Coping Techniques

Addiction comes in so very many forms. It can be an OCD-type of obsession, alcohol, food, drugs, gambling, or any number of things or behaviors that affect your thoughts and your day-to-day ability to function.

We go through life living our own unique experience and dealing with each event using our own viewpoint to make decisions. Most of us try to do the best with can with the hand that we are dealt. With that we all have our coping techniques. I went through periods of drinking too much and now can go months or years without a drop of alcohol. My most loyal coping mechanism has always been food.

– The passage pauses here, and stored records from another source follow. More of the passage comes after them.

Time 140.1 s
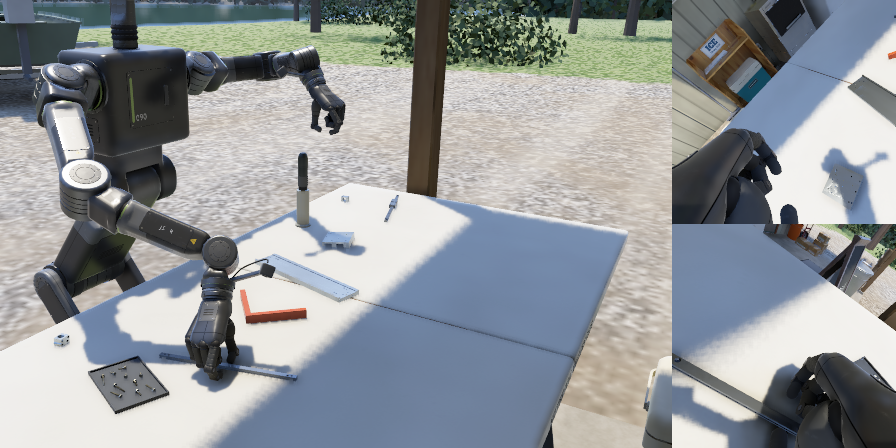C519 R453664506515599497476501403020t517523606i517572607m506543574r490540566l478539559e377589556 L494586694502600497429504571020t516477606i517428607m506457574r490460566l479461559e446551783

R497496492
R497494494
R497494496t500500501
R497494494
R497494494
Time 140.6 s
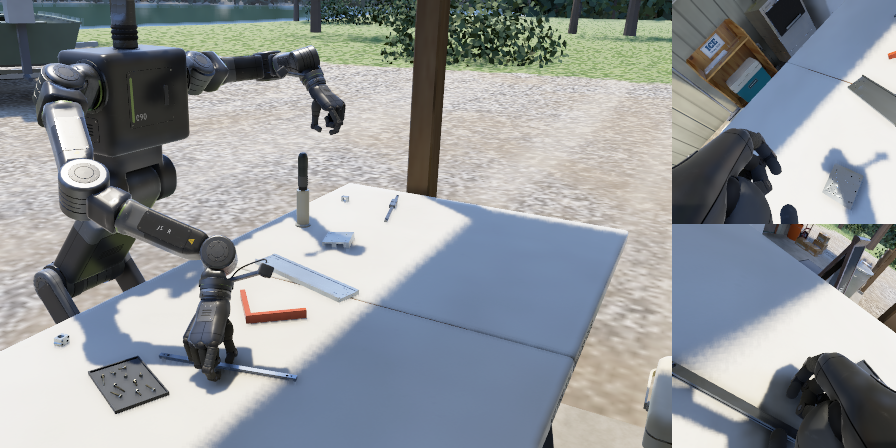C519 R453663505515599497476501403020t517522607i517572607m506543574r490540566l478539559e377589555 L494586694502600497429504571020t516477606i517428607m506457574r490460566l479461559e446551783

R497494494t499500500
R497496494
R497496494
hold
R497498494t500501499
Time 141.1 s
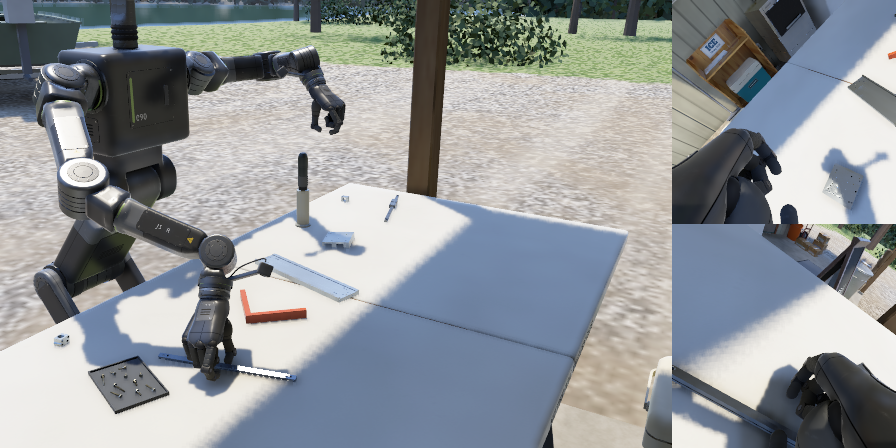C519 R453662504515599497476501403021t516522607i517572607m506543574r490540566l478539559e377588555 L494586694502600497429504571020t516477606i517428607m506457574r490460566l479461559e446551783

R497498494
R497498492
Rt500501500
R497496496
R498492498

When I’m happy I eat. When I’m upset I eat. When I’m bored, aggravated, annoyed, tired or really any emotion at all. It’s truly an amazing feat that I am only tickling at 200lbs and not 500.

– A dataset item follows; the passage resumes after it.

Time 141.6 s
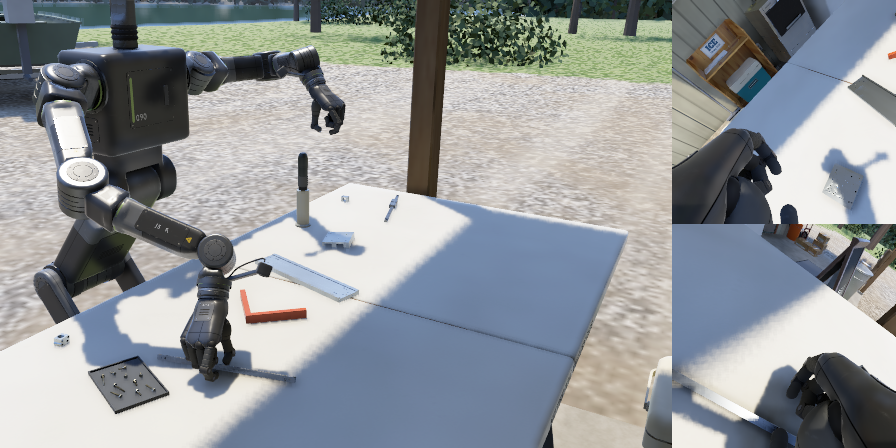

I’ve been told that overeating is a mechanism adopted by victims of childhood sexual abuse. Being overweight makes us feel safer because we are less attractive. It makes sense in a really dysfuntional kind of way. But, what is addiction other than a dysfunctional coping mechanism.

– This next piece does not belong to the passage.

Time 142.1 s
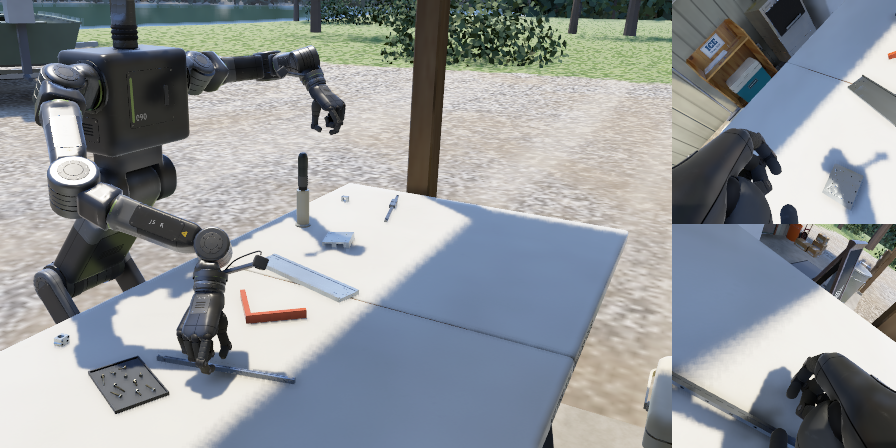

My father – the person who was the source of most of my abuse – died in the fall of 2014. I don’t miss him. I don’t miss the drunk phone calls telling me what a horrid person I am. I don’t miss the comments telling me that I’m worthless, fat, and that my daughters – his granddaughters – flirt with him or he knows they’ll be having sex soon.

Seriously – what kind of sick person says that kind of shit?

Since his death I’ve been healing. Baby steps, but steps nonetheless. I’m giving myself credit for all that I’ve accomplished, but also the daily steps I take – getting out of bed, telling my children that I believe in them and that they are capable of greatness and, yes, credit for choosing a salad instead of a burger.

His 75th birthday would have been this past Saturday. I wished him a happy birthday in hell and wished him crispiness as he burns.

Perhaps someday I will not take such pleasure in that thought or those wishes, but for now the image makes me smile.

Perhaps my healing will reach a peak when this insane lawsuit my half-sister served me and my brother with is over. See, my father also convinced her that I am worthless, but that she deserves the world. Heaven forbid – in her opinion – my brother share in our father’s estate and certainly I should get nothing.

That pain has been the source of my binge eating lately, but at least I see my self-destruction and understand the cause.

I know I am worthy of all the world has to offer. One day I won’t feel that I need to prove that to others.